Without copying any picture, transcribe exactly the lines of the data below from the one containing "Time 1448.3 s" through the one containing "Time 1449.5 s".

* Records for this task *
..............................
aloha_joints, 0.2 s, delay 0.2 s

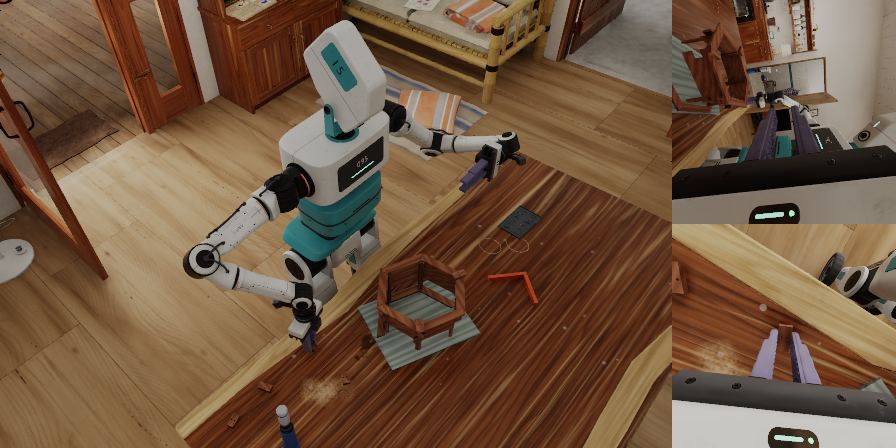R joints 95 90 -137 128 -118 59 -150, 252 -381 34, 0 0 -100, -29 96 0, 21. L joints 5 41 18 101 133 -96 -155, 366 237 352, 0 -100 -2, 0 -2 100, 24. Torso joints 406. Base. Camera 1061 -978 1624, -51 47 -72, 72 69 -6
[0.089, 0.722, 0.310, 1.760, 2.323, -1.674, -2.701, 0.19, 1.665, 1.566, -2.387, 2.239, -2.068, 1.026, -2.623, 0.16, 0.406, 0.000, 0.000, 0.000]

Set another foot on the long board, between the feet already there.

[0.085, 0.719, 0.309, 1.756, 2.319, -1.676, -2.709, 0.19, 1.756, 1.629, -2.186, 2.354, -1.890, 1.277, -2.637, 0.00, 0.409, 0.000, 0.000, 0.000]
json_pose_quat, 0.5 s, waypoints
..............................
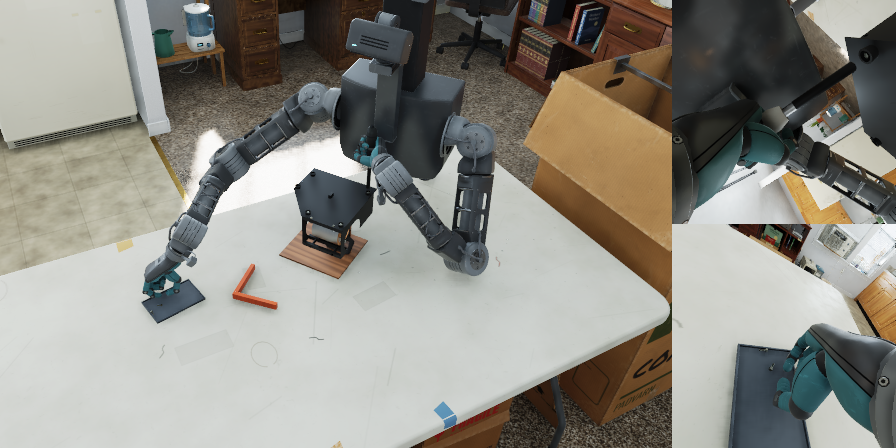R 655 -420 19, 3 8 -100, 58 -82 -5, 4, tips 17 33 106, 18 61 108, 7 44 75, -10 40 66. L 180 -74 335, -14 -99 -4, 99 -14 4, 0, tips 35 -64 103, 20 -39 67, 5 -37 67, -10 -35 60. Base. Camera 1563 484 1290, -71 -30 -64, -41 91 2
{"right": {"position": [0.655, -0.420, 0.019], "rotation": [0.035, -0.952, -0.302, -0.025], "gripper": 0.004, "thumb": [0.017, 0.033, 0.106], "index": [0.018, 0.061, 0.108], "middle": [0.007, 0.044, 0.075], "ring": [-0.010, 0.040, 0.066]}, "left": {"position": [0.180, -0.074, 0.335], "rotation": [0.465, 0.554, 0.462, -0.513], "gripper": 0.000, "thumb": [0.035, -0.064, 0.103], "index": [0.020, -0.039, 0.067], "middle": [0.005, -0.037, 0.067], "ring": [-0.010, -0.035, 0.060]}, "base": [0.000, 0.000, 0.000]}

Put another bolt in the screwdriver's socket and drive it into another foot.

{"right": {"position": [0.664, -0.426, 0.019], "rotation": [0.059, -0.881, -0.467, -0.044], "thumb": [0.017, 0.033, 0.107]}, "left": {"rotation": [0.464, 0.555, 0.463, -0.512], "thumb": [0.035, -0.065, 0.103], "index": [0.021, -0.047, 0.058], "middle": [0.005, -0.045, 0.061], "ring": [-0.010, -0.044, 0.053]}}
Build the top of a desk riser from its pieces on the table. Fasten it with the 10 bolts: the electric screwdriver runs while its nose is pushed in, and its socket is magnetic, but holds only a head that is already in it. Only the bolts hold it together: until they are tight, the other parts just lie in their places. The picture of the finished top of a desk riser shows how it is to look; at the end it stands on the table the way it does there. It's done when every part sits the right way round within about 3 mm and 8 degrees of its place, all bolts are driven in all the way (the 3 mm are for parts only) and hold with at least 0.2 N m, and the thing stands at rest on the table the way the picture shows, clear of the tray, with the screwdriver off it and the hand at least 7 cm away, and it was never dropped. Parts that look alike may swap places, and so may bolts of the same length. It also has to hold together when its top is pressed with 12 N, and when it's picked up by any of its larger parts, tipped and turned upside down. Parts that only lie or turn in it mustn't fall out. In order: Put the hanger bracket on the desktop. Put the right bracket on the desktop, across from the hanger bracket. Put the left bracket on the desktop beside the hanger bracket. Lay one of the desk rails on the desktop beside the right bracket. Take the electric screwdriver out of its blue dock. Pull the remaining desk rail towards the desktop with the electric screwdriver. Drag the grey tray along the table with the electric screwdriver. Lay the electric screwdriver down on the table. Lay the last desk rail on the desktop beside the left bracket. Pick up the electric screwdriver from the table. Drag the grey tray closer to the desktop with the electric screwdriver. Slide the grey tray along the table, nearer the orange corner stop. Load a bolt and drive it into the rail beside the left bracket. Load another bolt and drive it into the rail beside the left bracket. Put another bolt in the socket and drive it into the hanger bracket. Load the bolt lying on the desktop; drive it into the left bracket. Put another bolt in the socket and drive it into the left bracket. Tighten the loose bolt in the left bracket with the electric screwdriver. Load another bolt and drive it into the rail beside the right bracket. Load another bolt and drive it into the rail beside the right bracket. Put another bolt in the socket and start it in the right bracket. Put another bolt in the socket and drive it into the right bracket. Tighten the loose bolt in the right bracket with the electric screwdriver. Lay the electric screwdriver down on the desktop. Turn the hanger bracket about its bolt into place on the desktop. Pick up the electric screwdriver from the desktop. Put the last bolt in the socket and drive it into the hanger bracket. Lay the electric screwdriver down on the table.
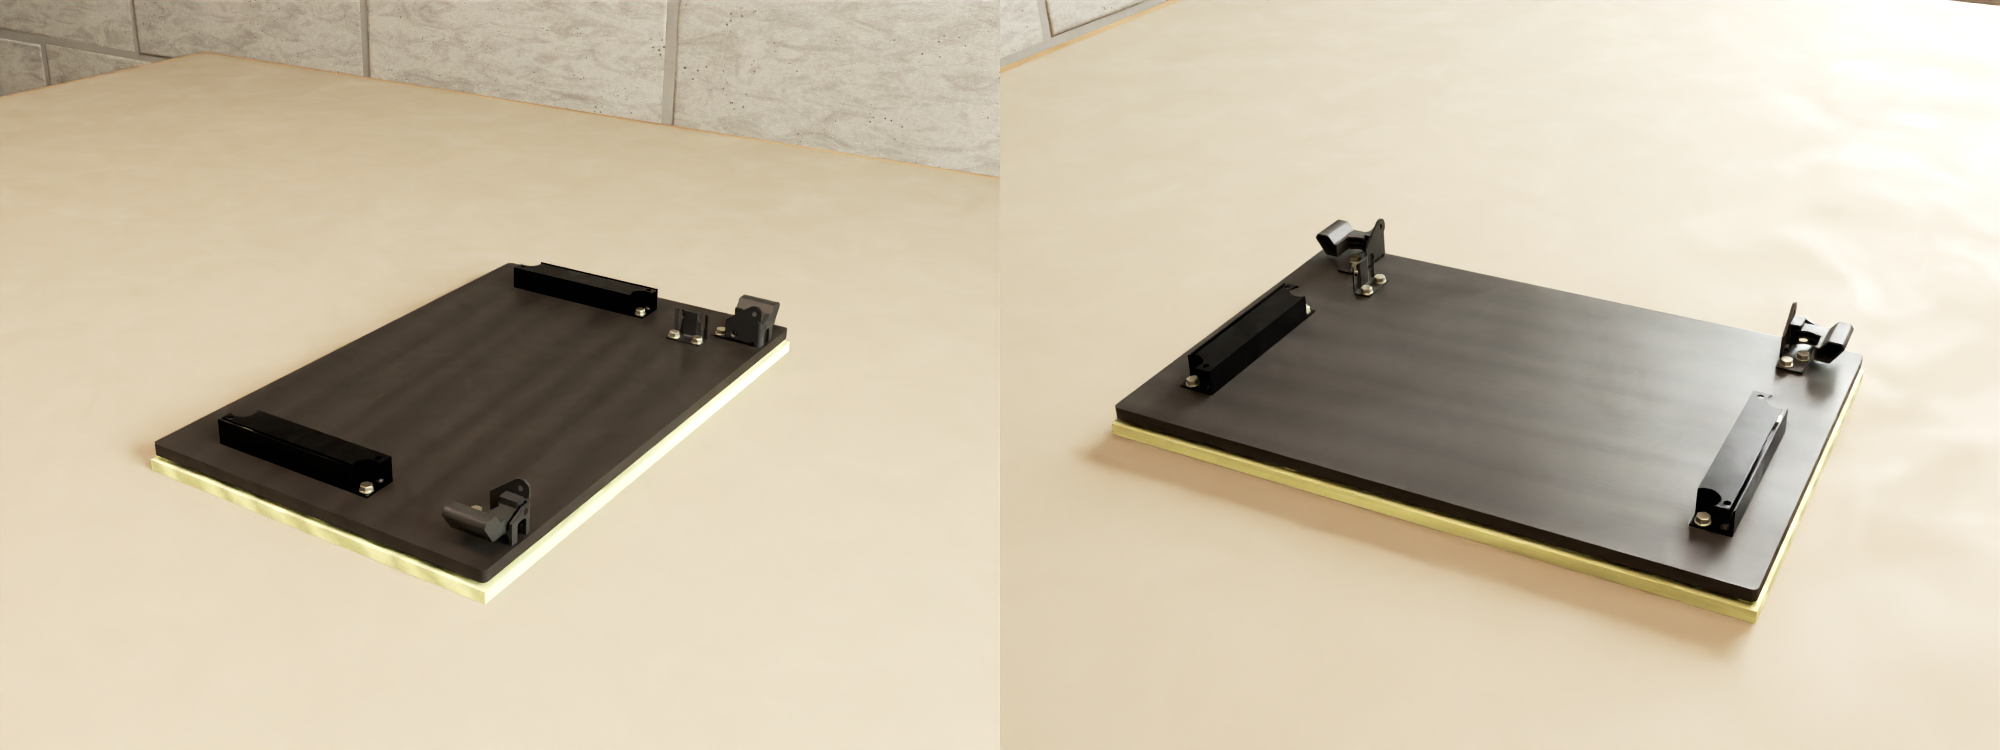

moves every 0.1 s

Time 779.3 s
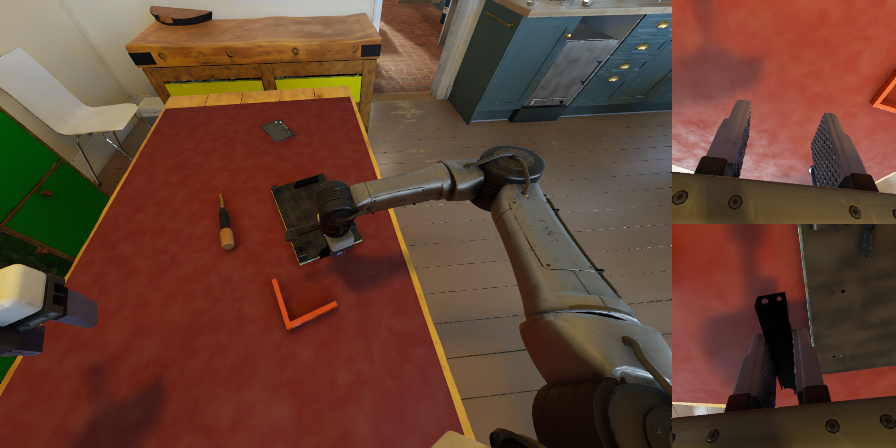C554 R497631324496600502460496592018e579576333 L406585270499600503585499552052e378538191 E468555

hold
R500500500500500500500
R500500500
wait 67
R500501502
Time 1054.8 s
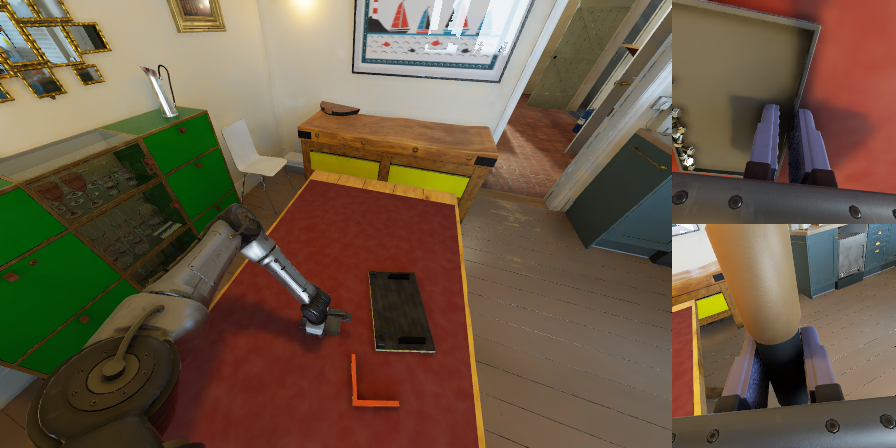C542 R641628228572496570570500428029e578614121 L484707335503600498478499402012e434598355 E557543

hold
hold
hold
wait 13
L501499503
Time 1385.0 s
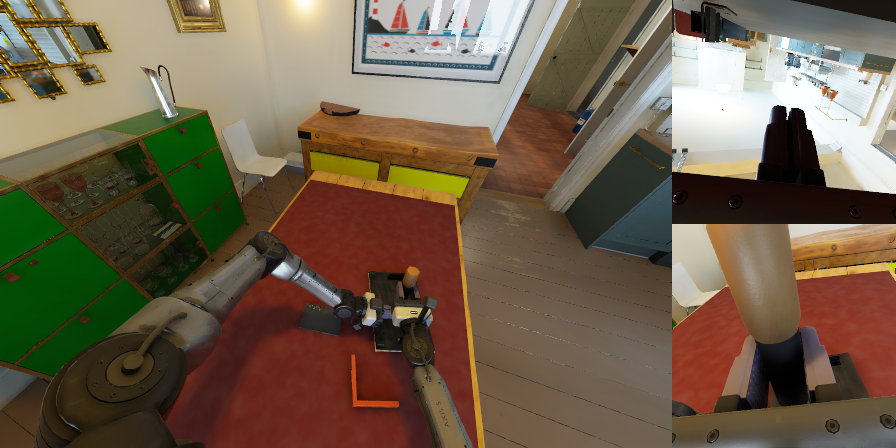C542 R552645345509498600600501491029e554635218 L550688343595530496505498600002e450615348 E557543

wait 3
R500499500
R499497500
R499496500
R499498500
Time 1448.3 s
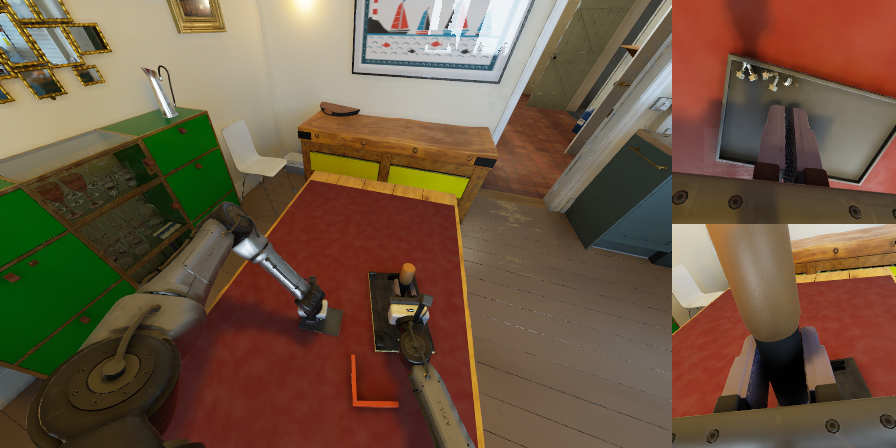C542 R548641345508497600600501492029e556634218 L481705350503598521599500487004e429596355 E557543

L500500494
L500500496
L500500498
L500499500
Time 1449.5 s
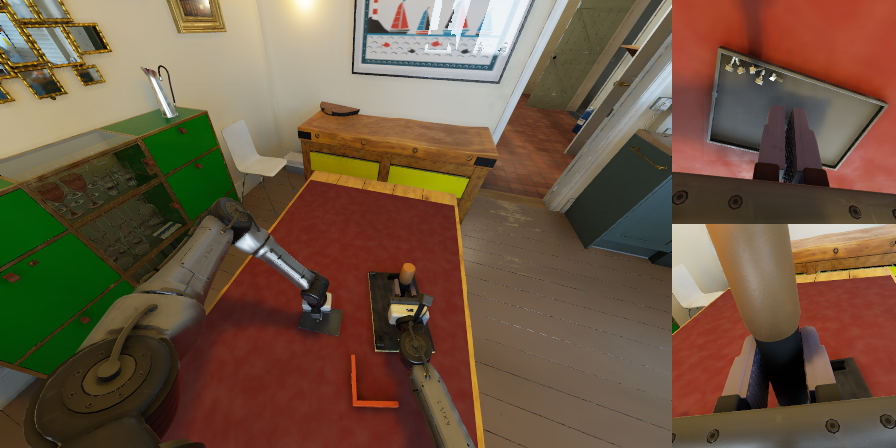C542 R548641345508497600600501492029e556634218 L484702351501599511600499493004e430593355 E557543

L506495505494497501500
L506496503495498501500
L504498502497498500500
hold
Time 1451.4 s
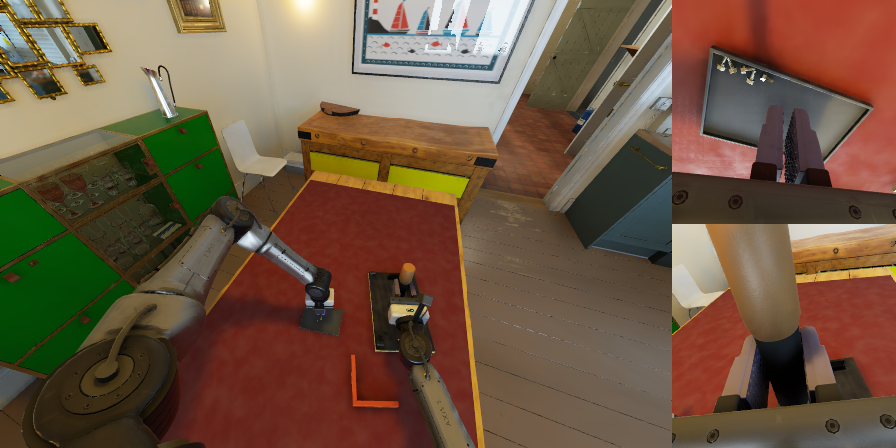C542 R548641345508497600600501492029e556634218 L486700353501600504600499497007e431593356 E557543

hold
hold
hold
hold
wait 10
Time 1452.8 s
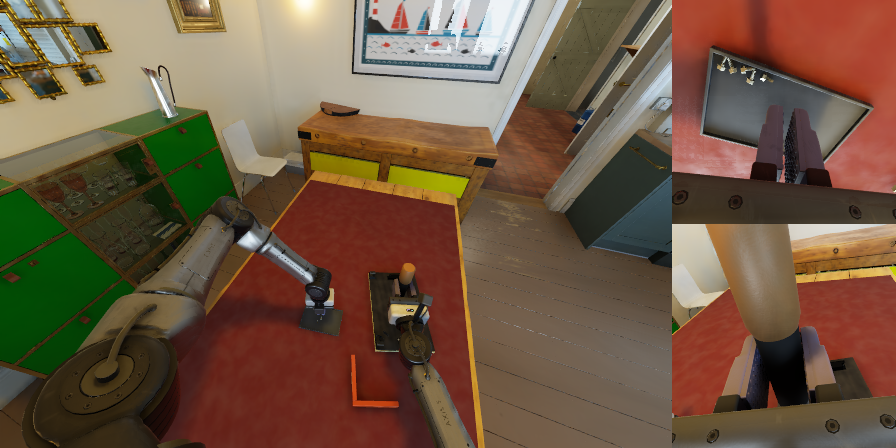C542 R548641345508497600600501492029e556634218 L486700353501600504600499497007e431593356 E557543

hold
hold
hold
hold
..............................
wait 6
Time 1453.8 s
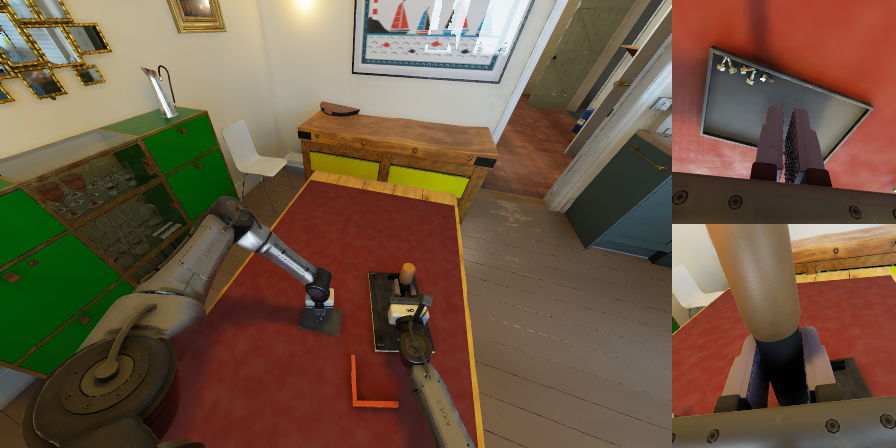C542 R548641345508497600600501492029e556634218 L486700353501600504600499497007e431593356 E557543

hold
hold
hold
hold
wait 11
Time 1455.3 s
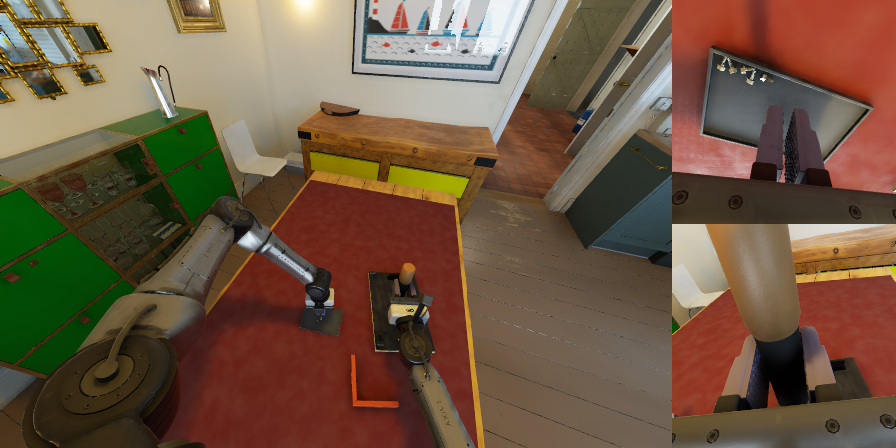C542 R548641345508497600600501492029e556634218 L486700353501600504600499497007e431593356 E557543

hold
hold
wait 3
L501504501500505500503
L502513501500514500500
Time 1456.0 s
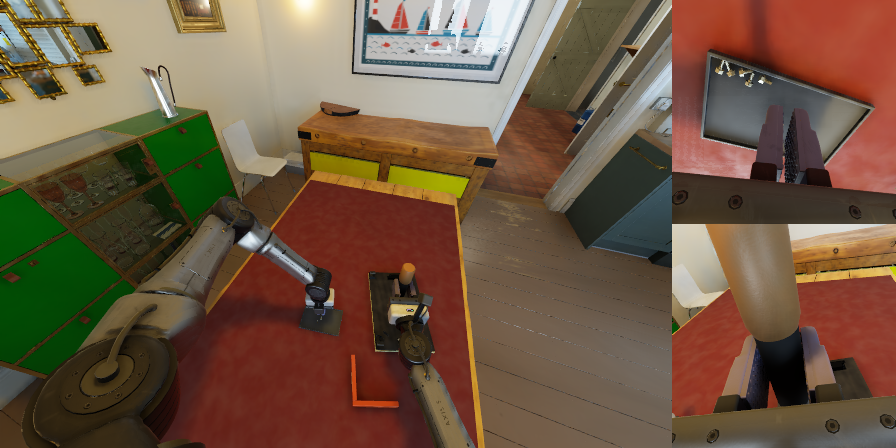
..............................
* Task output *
Time 1448.3 s
C542 R548641345508497600600501492029e556634218 L481705350503598521599500487004e429596355 E557543

L500500494
L500500496
L500500498
L500499500
Time 1449.5 s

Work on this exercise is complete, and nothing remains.